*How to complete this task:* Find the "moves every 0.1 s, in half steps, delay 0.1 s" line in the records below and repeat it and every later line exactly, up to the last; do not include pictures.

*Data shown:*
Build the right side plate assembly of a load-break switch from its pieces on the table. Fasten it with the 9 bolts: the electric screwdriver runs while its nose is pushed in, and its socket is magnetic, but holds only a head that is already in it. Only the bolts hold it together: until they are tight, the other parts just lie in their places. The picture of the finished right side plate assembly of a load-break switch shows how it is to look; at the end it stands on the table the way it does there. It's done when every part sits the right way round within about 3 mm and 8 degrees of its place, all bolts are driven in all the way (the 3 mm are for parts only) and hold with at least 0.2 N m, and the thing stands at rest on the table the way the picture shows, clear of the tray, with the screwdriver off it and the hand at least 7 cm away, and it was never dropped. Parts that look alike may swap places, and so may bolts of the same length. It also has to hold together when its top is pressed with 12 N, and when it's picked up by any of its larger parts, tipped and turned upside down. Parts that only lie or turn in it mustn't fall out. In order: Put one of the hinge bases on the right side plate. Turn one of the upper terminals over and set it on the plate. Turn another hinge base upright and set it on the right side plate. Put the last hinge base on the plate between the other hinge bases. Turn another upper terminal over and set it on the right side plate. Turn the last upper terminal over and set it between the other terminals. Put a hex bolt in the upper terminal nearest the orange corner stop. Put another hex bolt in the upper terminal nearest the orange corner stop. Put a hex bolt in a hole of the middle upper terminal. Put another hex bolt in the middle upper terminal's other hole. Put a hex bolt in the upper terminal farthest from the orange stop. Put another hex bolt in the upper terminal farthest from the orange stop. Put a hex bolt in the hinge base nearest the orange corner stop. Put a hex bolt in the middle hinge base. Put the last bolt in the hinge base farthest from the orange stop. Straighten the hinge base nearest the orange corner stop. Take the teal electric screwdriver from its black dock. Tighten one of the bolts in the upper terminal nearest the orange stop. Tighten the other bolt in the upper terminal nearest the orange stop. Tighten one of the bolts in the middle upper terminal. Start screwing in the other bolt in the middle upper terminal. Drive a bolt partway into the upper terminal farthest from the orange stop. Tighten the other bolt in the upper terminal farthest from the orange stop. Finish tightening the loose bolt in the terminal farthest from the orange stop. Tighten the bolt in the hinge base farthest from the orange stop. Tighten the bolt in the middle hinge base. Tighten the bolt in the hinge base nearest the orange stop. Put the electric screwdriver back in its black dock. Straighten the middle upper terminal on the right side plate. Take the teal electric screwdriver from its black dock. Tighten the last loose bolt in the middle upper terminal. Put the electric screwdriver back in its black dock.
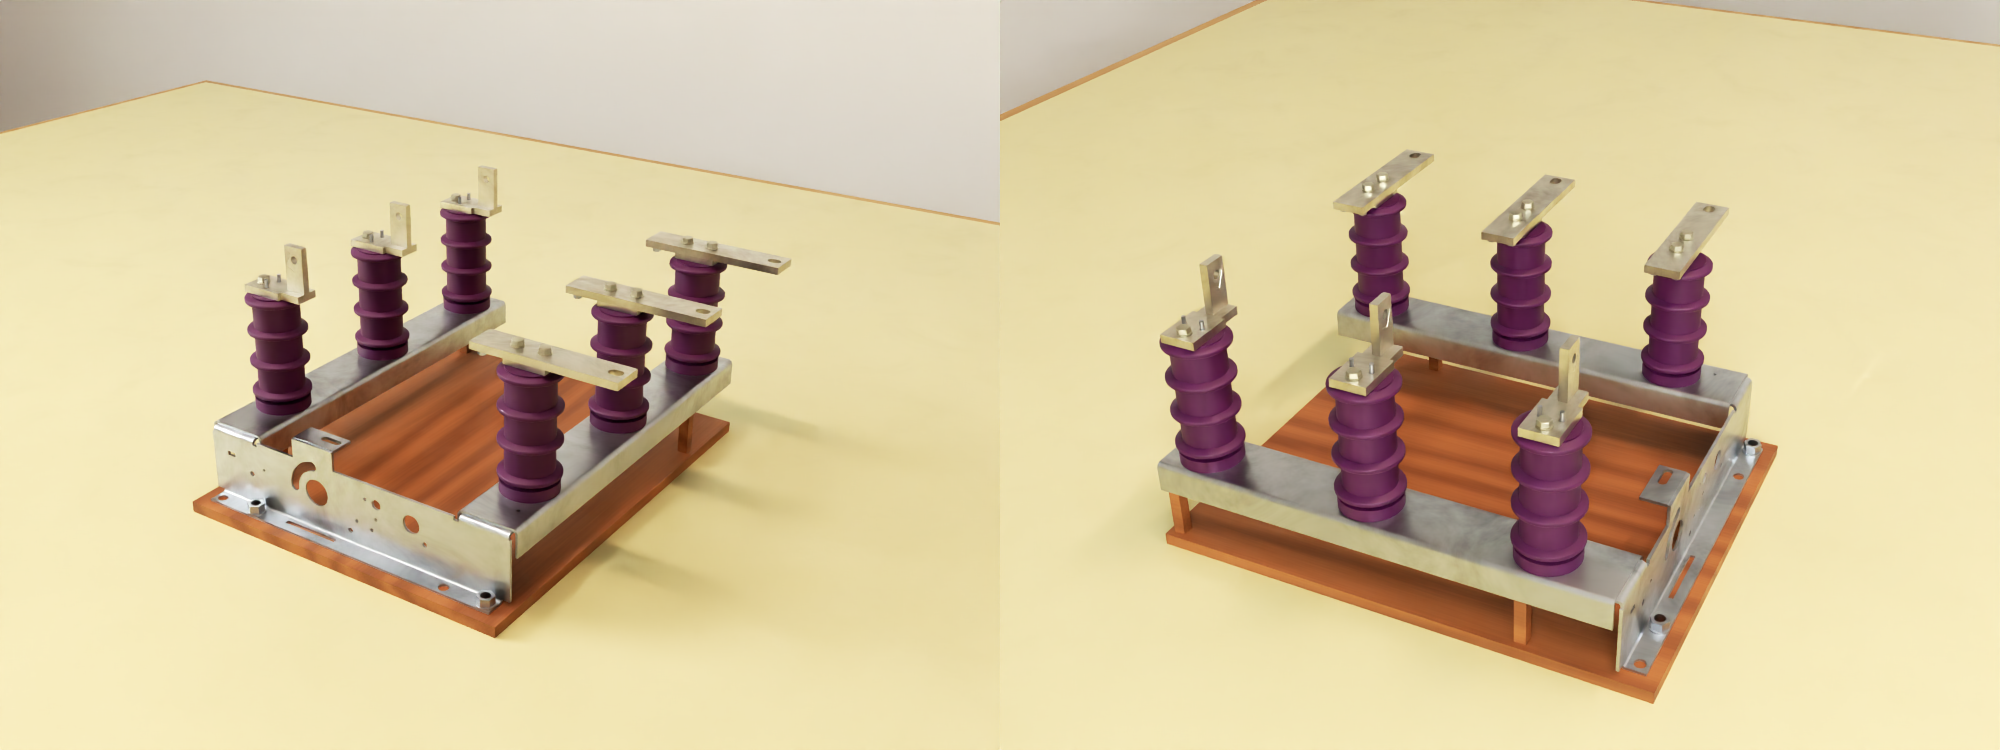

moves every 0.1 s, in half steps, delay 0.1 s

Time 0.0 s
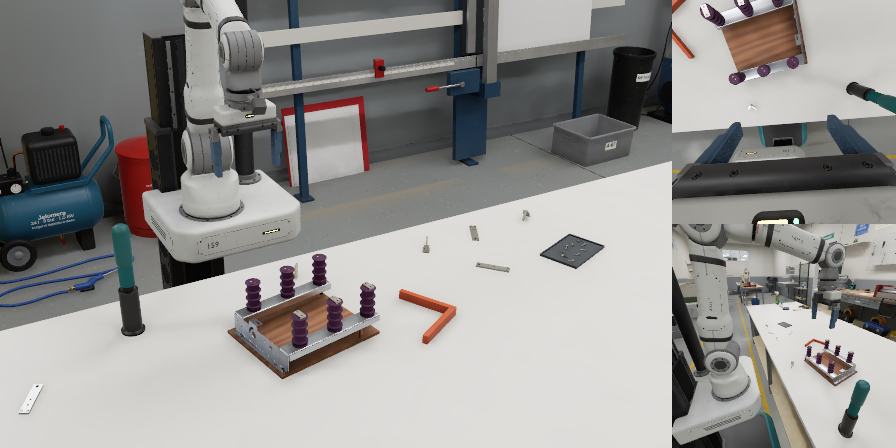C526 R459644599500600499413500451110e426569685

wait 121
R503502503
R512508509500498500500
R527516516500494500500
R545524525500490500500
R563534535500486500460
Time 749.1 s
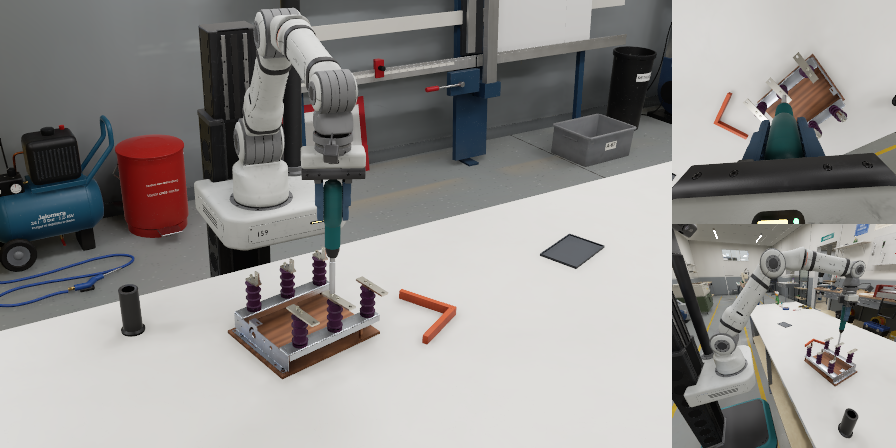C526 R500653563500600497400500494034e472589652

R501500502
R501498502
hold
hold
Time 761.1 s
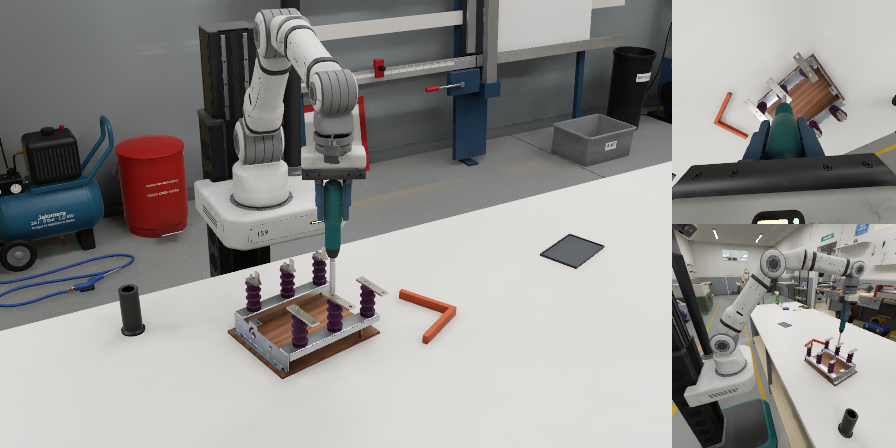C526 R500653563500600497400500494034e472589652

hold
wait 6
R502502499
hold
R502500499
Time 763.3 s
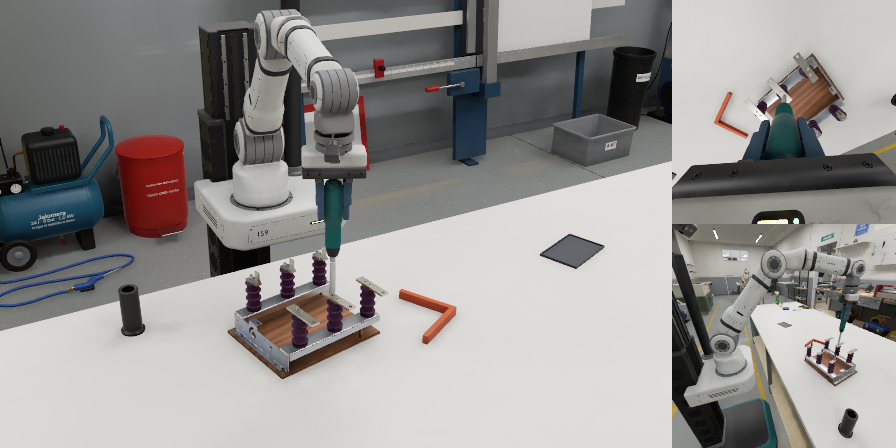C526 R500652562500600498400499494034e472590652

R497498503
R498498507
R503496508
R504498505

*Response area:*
moves every 0.1 s, in half steps, delay 0.1 s

Time 0.0 s
C526 R459644599500600499413500451110e426569685

wait 121
R503502503
R512508509500498500500
R527516516500494500500
R545524525500490500500
R563534535500486500460
Time 749.1 s
C526 R500653563500600497400500494034e472589652

R501500502
R501498502
hold
hold
Time 761.1 s
C526 R500653563500600497400500494034e472589652

hold
wait 6
R502502499
hold
R502500499
Time 763.3 s
C526 R500652562500600498400499494034e472590652

R497498503
R498498507
R503496508
R504498505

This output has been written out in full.